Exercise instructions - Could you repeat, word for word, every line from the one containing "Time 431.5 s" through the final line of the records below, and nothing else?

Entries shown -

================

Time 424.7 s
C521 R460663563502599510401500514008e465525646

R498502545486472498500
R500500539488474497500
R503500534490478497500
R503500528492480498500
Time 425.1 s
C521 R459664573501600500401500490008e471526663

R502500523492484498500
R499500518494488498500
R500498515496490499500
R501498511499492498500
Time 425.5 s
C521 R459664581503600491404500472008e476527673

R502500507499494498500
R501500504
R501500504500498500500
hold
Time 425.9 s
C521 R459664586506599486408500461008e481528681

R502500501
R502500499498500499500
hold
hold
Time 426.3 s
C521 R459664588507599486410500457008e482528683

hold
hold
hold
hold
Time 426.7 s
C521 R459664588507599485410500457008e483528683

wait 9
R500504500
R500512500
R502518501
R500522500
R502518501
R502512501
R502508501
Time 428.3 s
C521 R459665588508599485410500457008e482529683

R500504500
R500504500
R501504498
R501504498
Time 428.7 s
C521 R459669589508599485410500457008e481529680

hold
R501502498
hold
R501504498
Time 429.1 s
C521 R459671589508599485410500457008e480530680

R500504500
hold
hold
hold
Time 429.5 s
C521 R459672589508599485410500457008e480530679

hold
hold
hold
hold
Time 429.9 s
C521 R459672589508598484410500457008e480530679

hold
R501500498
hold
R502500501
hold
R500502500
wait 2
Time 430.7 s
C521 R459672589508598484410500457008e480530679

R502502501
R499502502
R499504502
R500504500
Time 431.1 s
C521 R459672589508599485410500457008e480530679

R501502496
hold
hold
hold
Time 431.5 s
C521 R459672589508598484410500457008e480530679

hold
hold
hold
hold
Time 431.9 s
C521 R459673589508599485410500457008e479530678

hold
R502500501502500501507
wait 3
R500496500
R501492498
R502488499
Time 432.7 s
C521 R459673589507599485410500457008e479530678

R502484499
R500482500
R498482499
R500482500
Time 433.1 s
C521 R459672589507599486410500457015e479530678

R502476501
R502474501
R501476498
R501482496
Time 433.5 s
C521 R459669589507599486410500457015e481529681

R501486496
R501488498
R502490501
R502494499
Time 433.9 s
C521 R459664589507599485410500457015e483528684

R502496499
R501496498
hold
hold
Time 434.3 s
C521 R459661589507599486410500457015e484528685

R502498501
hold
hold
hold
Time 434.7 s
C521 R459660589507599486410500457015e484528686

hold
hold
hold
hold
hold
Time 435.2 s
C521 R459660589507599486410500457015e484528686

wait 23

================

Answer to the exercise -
Time 431.5 s
C521 R459672589508598484410500457008e480530679

hold
hold
hold
hold
Time 431.9 s
C521 R459673589508599485410500457008e479530678

hold
R502500501502500501507
wait 3
R500496500
R501492498
R502488499
Time 432.7 s
C521 R459673589507599485410500457008e479530678

R502484499
R500482500
R498482499
R500482500
Time 433.1 s
C521 R459672589507599486410500457015e479530678

R502476501
R502474501
R501476498
R501482496
Time 433.5 s
C521 R459669589507599486410500457015e481529681

R501486496
R501488498
R502490501
R502494499
Time 433.9 s
C521 R459664589507599485410500457015e483528684

R502496499
R501496498
hold
hold
Time 434.3 s
C521 R459661589507599486410500457015e484528685

R502498501
hold
hold
hold
Time 434.7 s
C521 R459660589507599486410500457015e484528686

hold
hold
hold
hold
hold
Time 435.2 s
C521 R459660589507599486410500457015e484528686

wait 23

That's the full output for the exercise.